OK, that's just like, your opinion, man. It's a common argument because it's a good argument. It absolutely adds something to the discussion, because it shows how our acceptance of alcohol is just a fluke of chemistry. Did I not explain why it was a huge part of society? It's easy to make, every human society has access to it, it's fun, and it allows you to be social. Other drugs are fun and let you be social too, they just haven't been as accessible as alcohol. It is ignorant and hypocritical to celebrate alcohol consumption while frowning upon the recreational use of other, safer drugs like marijuana. I can't figure what the point is you're trying to make here. Maybe you want to rewrite it?it ignores the reasons that alcohol is a huge part of society.
Starting from a point of "This is how things are" allows you to explain why that shouldn't be the case instead of the equivalent of pointing at a kid in the cafeteria and whining that he has two ice creams and you don't have any.
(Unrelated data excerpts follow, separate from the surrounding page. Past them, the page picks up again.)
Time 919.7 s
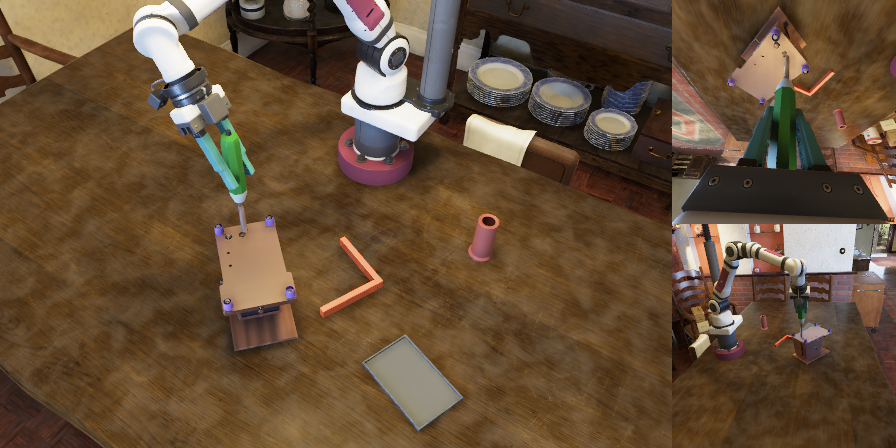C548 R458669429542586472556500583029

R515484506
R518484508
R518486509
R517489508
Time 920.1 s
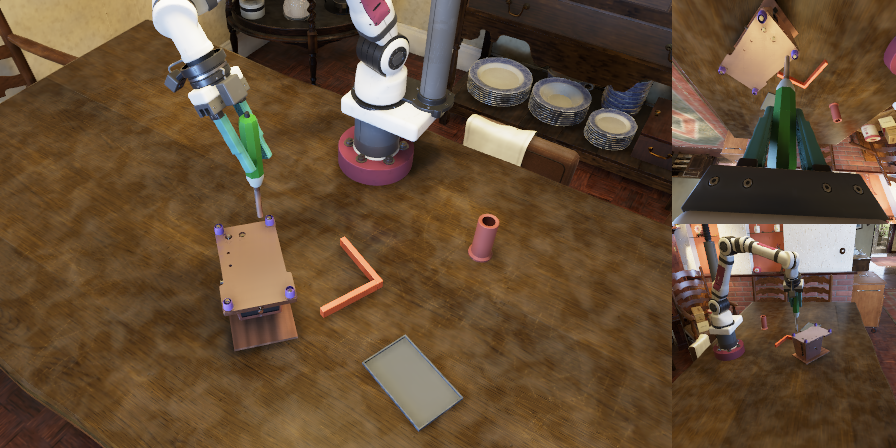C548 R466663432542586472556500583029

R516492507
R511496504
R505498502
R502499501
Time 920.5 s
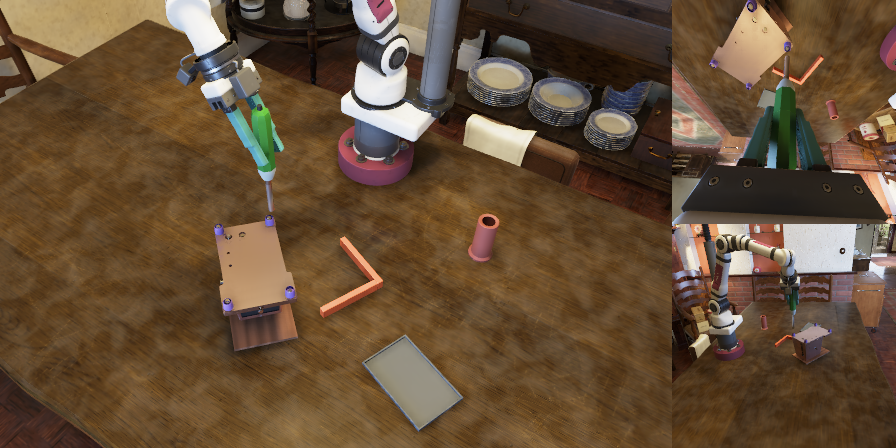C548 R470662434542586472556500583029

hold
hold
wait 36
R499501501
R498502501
I think the problem is that he wasn't necessarily defending it because of its traditional value. I think what he was trying to get across is that it is a relevant part of the issue, and one that was completely ignored by the article. I don't think it was pro-alcohol or anything, but a criticism of the argument itself. That was just my interpretation of the argument though, i don't want to be putting words in the tacocat's mouth.
You basically just compared buying a beer to slavery. You are part of the reason I don't talk about drugs on the Internet. I'm glad you're clever enough to find a rhetoric flaw with a statement by someone who probably agrees with you but I will continue to dread an orange hubwheel today.